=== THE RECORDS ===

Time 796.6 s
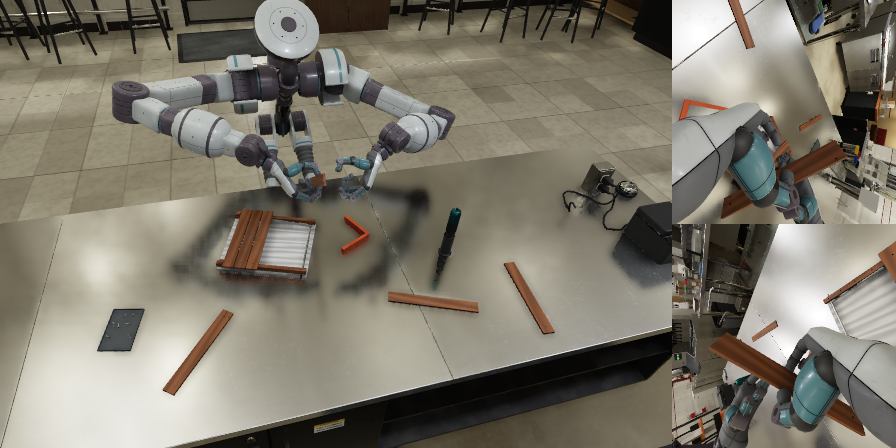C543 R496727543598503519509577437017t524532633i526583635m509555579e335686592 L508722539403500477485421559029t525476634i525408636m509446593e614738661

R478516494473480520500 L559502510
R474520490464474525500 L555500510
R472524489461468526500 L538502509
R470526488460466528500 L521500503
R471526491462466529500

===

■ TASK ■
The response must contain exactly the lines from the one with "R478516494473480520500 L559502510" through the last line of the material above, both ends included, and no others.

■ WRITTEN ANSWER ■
R478516494473480520500 L559502510
R474520490464474525500 L555500510
R472524489461468526500 L538502509
R470526488460466528500 L521500503
R471526491462466529500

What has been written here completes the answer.